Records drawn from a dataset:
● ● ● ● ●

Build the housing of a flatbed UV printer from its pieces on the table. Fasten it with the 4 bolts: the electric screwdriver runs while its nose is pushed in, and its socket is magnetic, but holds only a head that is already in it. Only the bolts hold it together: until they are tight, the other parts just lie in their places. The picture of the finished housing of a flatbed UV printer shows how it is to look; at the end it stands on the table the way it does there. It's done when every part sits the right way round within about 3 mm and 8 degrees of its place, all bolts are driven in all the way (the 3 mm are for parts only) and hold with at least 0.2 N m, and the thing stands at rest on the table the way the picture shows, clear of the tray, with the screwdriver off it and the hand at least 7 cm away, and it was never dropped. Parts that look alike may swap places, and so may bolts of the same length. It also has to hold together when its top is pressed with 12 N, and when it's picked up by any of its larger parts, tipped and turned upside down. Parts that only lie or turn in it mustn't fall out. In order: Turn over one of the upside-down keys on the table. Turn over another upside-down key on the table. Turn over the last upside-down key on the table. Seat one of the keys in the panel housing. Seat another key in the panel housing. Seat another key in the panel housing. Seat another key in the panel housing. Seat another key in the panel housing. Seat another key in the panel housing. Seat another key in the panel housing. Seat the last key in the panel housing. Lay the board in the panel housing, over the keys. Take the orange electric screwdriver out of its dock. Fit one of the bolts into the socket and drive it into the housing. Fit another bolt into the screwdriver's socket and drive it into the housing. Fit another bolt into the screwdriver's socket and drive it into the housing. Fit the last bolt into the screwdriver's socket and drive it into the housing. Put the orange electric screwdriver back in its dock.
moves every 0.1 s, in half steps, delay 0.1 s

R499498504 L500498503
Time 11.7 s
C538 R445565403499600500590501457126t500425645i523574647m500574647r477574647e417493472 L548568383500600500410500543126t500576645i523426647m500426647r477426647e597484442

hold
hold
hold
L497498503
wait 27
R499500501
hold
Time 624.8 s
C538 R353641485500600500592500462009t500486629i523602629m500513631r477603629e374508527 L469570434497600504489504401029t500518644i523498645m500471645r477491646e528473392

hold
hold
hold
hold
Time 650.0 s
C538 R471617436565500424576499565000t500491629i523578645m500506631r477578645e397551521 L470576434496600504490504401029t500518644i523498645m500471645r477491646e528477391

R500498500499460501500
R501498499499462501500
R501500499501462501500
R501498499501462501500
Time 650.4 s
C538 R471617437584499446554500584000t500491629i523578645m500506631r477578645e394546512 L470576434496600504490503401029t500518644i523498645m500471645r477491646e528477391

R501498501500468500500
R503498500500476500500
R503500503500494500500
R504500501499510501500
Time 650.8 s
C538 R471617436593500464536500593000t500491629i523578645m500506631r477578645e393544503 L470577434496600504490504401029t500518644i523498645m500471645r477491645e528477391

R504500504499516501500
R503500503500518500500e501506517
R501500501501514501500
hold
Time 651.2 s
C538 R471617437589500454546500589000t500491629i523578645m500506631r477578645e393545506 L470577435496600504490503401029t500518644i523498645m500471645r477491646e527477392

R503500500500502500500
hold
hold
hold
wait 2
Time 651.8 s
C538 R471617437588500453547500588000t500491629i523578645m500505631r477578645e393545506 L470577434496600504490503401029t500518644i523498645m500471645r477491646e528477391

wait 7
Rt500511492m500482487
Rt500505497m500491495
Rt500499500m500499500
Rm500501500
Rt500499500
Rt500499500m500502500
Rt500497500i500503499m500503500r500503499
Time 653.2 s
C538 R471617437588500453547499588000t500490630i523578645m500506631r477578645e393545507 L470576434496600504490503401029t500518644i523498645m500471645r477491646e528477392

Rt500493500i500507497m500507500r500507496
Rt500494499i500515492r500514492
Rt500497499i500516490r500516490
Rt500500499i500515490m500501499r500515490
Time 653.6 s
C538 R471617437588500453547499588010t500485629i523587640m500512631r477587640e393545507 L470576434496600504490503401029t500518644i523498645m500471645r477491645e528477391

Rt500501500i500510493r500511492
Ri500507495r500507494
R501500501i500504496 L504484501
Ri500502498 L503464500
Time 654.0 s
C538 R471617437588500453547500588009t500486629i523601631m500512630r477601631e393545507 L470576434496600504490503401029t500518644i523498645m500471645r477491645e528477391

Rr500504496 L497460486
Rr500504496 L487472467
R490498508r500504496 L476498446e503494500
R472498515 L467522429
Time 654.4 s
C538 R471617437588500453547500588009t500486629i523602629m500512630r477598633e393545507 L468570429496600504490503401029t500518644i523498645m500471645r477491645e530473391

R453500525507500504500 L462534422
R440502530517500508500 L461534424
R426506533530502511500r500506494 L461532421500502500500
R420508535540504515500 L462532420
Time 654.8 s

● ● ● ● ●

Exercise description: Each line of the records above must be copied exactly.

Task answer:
Build the housing of a flatbed UV printer from its pieces on the table. Fasten it with the 4 bolts: the electric screwdriver runs while its nose is pushed in, and its socket is magnetic, but holds only a head that is already in it. Only the bolts hold it together: until they are tight, the other parts just lie in their places. The picture of the finished housing of a flatbed UV printer shows how it is to look; at the end it stands on the table the way it does there. It's done when every part sits the right way round within about 3 mm and 8 degrees of its place, all bolts are driven in all the way (the 3 mm are for parts only) and hold with at least 0.2 N m, and the thing stands at rest on the table the way the picture shows, clear of the tray, with the screwdriver off it and the hand at least 7 cm away, and it was never dropped. Parts that look alike may swap places, and so may bolts of the same length. It also has to hold together when its top is pressed with 12 N, and when it's picked up by any of its larger parts, tipped and turned upside down. Parts that only lie or turn in it mustn't fall out. In order: Turn over one of the upside-down keys on the table. Turn over another upside-down key on the table. Turn over the last upside-down key on the table. Seat one of the keys in the panel housing. Seat another key in the panel housing. Seat another key in the panel housing. Seat another key in the panel housing. Seat another key in the panel housing. Seat another key in the panel housing. Seat another key in the panel housing. Seat the last key in the panel housing. Lay the board in the panel housing, over the keys. Take the orange electric screwdriver out of its dock. Fit one of the bolts into the socket and drive it into the housing. Fit another bolt into the screwdriver's socket and drive it into the housing. Fit another bolt into the screwdriver's socket and drive it into the housing. Fit the last bolt into the screwdriver's socket and drive it into the housing. Put the orange electric screwdriver back in its dock.
moves every 0.1 s, in half steps, delay 0.1 s

R499498504 L500498503
Time 11.7 s
C538 R445565403499600500590501457126t500425645i523574647m500574647r477574647e417493472 L548568383500600500410500543126t500576645i523426647m500426647r477426647e597484442

hold
hold
hold
L497498503
wait 27
R499500501
hold
Time 624.8 s
C538 R353641485500600500592500462009t500486629i523602629m500513631r477603629e374508527 L469570434497600504489504401029t500518644i523498645m500471645r477491646e528473392

hold
hold
hold
hold
Time 650.0 s
C538 R471617436565500424576499565000t500491629i523578645m500506631r477578645e397551521 L470576434496600504490504401029t500518644i523498645m500471645r477491646e528477391

R500498500499460501500
R501498499499462501500
R501500499501462501500
R501498499501462501500
Time 650.4 s
C538 R471617437584499446554500584000t500491629i523578645m500506631r477578645e394546512 L470576434496600504490503401029t500518644i523498645m500471645r477491646e528477391

R501498501500468500500
R503498500500476500500
R503500503500494500500
R504500501499510501500
Time 650.8 s
C538 R471617436593500464536500593000t500491629i523578645m500506631r477578645e393544503 L470577434496600504490504401029t500518644i523498645m500471645r477491645e528477391

R504500504499516501500
R503500503500518500500e501506517
R501500501501514501500
hold
Time 651.2 s
C538 R471617437589500454546500589000t500491629i523578645m500506631r477578645e393545506 L470577435496600504490503401029t500518644i523498645m500471645r477491646e527477392

R503500500500502500500
hold
hold
hold
wait 2
Time 651.8 s
C538 R471617437588500453547500588000t500491629i523578645m500505631r477578645e393545506 L470577434496600504490503401029t500518644i523498645m500471645r477491646e528477391

wait 7
Rt500511492m500482487
Rt500505497m500491495
Rt500499500m500499500
Rm500501500
Rt500499500
Rt500499500m500502500
Rt500497500i500503499m500503500r500503499
Time 653.2 s
C538 R471617437588500453547499588000t500490630i523578645m500506631r477578645e393545507 L470576434496600504490503401029t500518644i523498645m500471645r477491646e528477392

Rt500493500i500507497m500507500r500507496
Rt500494499i500515492r500514492
Rt500497499i500516490r500516490
Rt500500499i500515490m500501499r500515490
Time 653.6 s
C538 R471617437588500453547499588010t500485629i523587640m500512631r477587640e393545507 L470576434496600504490503401029t500518644i523498645m500471645r477491645e528477391

Rt500501500i500510493r500511492
Ri500507495r500507494
R501500501i500504496 L504484501
Ri500502498 L503464500
Time 654.0 s
C538 R471617437588500453547500588009t500486629i523601631m500512630r477601631e393545507 L470576434496600504490503401029t500518644i523498645m500471645r477491645e528477391

Rr500504496 L497460486
Rr500504496 L487472467
R490498508r500504496 L476498446e503494500
R472498515 L467522429
Time 654.4 s
C538 R471617437588500453547500588009t500486629i523602629m500512630r477598633e393545507 L468570429496600504490503401029t500518644i523498645m500471645r477491645e530473391

R453500525507500504500 L462534422
R440502530517500508500 L461534424
R426506533530502511500r500506494 L461532421500502500500
R420508535540504515500 L462532420
Time 654.8 s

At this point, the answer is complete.